Wieder andere beschrieben als Grund für Ghosting, die Gefühle der anderen Person schützen zu wollen. Durch das Verschwinden wollten sie offenkundige Ablehnung vermeiden. So sagte eine 18-jährige Studentin etwa: "Ghosting ist eine etwas höflichere Art, jemanden abzulehnen, als direkt zu sagen: 'Ich möchte nicht mit dir chatten.‘"

Ghosten nach Sex

Ein Spezialfall ist laut Dubar das Ghosten nach Sex. Wenn jemand nur auf Sex aus war und sich danach nicht mehr meldet, ist der Grund meist, dass keine weitere Beziehung gewünscht ist. Schließlich könnte aus Sicht dieser Person mehr Kontakt als Wunsch nach etwas emotional Intimeren interpretiert werden.

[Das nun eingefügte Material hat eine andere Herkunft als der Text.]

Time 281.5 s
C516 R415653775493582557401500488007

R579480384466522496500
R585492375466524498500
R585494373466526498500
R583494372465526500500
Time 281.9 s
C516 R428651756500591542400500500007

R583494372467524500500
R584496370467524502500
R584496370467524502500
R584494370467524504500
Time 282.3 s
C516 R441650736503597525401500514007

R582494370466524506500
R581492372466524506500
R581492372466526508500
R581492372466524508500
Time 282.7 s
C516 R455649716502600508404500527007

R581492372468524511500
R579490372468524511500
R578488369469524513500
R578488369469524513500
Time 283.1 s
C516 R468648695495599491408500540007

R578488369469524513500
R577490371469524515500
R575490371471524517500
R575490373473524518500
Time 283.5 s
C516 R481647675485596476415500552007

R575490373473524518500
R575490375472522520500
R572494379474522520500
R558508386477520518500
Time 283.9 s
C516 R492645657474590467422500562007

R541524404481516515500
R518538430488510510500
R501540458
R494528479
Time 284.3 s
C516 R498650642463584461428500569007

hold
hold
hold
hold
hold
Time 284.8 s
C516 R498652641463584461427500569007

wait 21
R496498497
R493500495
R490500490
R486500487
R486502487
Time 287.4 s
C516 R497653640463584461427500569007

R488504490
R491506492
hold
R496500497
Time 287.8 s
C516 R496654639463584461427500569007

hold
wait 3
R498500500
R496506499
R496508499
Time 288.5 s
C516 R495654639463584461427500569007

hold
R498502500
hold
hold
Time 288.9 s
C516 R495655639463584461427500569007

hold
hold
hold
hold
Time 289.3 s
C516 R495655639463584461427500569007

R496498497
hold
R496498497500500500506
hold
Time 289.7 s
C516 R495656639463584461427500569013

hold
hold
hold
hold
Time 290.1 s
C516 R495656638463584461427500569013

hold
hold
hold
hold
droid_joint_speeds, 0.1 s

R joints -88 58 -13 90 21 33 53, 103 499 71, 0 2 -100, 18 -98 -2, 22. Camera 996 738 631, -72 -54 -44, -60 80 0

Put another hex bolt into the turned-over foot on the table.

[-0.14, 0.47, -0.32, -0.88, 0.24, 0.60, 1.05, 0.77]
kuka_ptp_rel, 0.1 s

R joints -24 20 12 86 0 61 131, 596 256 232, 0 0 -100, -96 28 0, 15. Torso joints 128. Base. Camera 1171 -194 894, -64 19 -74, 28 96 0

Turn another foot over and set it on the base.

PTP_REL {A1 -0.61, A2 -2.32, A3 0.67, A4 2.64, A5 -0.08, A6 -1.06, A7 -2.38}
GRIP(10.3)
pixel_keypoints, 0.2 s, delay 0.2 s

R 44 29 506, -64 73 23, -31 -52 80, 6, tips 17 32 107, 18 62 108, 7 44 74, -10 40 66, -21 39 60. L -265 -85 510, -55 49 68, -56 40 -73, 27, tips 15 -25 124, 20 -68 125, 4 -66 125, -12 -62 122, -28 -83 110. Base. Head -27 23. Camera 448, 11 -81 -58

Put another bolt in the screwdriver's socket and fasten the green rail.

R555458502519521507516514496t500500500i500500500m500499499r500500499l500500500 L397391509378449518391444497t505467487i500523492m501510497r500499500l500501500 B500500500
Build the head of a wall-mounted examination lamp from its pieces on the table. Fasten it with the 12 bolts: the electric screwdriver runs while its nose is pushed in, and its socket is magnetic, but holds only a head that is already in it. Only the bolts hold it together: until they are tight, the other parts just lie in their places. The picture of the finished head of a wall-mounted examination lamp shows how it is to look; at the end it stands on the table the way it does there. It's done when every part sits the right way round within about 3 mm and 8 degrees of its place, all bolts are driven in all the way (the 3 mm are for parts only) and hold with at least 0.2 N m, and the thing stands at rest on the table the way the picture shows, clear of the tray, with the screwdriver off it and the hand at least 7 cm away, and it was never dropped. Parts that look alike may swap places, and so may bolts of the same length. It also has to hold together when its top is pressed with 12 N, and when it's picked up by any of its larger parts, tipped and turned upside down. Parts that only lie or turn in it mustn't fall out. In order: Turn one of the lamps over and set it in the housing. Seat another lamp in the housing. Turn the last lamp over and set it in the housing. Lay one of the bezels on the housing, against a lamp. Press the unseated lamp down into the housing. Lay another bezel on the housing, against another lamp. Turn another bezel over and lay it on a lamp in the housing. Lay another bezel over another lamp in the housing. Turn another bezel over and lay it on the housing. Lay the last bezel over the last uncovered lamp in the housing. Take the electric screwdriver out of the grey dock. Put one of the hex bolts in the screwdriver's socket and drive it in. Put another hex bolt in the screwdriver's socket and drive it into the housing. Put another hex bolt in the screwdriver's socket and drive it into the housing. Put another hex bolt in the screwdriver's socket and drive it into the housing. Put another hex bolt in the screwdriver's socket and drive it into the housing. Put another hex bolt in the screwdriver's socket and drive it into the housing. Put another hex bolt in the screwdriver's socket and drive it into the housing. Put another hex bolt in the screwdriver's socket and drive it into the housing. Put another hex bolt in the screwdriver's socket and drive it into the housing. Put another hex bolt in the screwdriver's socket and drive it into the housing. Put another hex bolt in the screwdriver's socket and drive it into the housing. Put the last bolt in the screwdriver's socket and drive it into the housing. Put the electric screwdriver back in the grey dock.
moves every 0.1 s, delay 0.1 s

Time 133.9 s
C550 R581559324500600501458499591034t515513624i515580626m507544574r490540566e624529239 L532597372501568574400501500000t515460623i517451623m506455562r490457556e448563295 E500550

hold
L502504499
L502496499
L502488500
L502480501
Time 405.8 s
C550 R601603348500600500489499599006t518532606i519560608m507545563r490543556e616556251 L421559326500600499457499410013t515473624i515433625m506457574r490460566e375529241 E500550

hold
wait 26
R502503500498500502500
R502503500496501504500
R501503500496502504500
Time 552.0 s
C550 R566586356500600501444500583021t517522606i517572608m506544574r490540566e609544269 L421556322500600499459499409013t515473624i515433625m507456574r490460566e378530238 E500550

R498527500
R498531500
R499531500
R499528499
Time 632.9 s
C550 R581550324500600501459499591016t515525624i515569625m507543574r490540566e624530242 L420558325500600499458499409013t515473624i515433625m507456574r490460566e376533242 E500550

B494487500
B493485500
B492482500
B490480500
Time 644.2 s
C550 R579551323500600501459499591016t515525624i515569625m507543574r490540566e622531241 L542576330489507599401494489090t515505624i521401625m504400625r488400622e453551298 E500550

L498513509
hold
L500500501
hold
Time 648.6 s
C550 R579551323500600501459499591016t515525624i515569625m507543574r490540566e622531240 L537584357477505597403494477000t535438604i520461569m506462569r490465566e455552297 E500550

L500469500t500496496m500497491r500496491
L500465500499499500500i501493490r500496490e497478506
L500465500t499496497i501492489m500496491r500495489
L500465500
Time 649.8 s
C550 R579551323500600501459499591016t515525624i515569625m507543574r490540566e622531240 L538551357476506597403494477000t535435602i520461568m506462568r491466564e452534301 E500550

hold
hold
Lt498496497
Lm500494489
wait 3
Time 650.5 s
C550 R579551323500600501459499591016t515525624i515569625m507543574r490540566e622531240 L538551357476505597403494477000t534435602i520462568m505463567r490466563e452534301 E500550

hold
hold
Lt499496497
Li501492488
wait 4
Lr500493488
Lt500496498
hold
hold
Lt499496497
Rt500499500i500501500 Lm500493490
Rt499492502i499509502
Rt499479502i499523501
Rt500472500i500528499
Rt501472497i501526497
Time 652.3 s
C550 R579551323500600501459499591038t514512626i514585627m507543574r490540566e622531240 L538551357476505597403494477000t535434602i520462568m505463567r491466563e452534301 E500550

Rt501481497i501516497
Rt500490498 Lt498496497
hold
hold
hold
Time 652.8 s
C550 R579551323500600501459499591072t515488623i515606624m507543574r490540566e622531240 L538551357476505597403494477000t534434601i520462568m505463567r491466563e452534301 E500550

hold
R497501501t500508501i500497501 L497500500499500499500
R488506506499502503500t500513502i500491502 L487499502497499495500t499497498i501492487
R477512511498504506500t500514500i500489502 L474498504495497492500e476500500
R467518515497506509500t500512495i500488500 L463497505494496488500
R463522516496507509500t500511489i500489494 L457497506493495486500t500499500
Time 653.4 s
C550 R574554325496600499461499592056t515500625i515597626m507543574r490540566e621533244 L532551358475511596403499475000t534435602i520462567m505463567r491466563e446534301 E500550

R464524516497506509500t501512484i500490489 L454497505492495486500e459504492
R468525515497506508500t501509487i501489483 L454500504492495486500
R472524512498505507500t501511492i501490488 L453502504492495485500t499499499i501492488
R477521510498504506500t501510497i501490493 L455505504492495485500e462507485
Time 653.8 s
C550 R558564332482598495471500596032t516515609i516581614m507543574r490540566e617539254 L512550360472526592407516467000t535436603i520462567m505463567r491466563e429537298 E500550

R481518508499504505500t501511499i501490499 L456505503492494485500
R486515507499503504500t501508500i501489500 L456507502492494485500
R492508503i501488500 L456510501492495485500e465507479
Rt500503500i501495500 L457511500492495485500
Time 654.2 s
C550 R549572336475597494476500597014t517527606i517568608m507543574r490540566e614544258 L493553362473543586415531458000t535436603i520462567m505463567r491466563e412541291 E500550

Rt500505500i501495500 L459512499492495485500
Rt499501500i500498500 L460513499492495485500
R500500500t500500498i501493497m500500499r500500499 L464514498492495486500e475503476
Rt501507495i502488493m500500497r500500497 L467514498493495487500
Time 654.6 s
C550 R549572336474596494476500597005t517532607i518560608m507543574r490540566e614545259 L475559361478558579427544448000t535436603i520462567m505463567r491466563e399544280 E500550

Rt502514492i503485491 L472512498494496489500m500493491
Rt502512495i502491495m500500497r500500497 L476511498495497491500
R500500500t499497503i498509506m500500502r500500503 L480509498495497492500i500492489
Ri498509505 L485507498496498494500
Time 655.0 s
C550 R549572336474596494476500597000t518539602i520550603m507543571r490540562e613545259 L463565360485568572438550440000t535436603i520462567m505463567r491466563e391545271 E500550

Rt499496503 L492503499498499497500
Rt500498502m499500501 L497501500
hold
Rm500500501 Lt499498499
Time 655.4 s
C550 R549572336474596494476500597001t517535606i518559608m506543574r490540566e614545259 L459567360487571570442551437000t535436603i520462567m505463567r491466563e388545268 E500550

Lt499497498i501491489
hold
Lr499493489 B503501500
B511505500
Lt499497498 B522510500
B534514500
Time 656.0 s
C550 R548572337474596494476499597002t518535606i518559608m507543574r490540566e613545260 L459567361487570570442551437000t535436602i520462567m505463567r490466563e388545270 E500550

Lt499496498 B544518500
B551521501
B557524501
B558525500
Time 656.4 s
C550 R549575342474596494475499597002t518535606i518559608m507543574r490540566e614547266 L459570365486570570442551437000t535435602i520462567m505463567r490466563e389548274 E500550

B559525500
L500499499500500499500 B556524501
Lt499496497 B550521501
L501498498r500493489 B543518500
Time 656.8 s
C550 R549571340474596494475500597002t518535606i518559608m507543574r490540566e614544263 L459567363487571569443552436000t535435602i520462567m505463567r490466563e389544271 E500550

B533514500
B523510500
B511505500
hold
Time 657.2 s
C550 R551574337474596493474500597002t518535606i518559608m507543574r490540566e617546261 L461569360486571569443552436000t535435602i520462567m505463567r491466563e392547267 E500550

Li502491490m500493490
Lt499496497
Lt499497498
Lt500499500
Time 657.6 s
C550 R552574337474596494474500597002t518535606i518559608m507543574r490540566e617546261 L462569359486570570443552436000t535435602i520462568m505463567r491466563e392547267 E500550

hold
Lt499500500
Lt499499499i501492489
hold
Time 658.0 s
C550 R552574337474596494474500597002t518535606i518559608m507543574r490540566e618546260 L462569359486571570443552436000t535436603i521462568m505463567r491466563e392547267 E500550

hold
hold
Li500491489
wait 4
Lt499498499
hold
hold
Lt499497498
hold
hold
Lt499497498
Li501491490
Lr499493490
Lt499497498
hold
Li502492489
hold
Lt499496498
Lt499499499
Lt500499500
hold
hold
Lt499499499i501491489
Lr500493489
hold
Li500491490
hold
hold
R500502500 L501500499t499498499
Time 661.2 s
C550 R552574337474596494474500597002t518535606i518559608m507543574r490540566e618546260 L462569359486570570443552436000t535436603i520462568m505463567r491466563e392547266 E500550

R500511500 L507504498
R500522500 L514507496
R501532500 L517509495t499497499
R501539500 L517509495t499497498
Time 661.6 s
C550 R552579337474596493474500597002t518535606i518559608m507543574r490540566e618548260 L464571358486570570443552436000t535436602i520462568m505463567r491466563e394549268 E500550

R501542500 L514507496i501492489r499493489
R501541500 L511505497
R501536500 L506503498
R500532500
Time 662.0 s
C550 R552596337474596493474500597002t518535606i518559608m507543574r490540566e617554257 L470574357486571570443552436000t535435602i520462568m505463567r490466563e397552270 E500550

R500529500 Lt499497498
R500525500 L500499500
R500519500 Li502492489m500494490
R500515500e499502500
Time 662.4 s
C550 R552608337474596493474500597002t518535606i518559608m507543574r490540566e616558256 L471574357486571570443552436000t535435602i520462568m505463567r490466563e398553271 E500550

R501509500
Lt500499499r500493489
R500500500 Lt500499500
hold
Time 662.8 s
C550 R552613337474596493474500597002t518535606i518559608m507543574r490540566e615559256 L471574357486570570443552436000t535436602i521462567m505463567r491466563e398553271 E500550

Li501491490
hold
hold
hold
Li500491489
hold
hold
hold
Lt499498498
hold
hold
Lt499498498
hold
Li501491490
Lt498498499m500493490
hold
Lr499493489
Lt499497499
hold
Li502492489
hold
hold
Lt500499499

Für die von Ghosting Betroffenen kann der Kontaktabbruch negative Folgen für die psychische Gesundheit haben, schreibt Dubar. "Kurzfristig empfanden viele der Geghosteten eine überwältigende Ablehnung und Verwirrung. Sie berichteten von Gefühlen eines geringen Selbstwertgefühls." Dazu trage der Mangel an Klarheit darüber bei, warum die Kommunikation abrupt abgebrochen wurde.

Von den Befragten, die bereits andere geghostet hatten, empfand etwa die Hälfte Reue- oder Schuldgefühle. Der Rest empfand allerdings keine Emotionen bezüglich des Ghostens.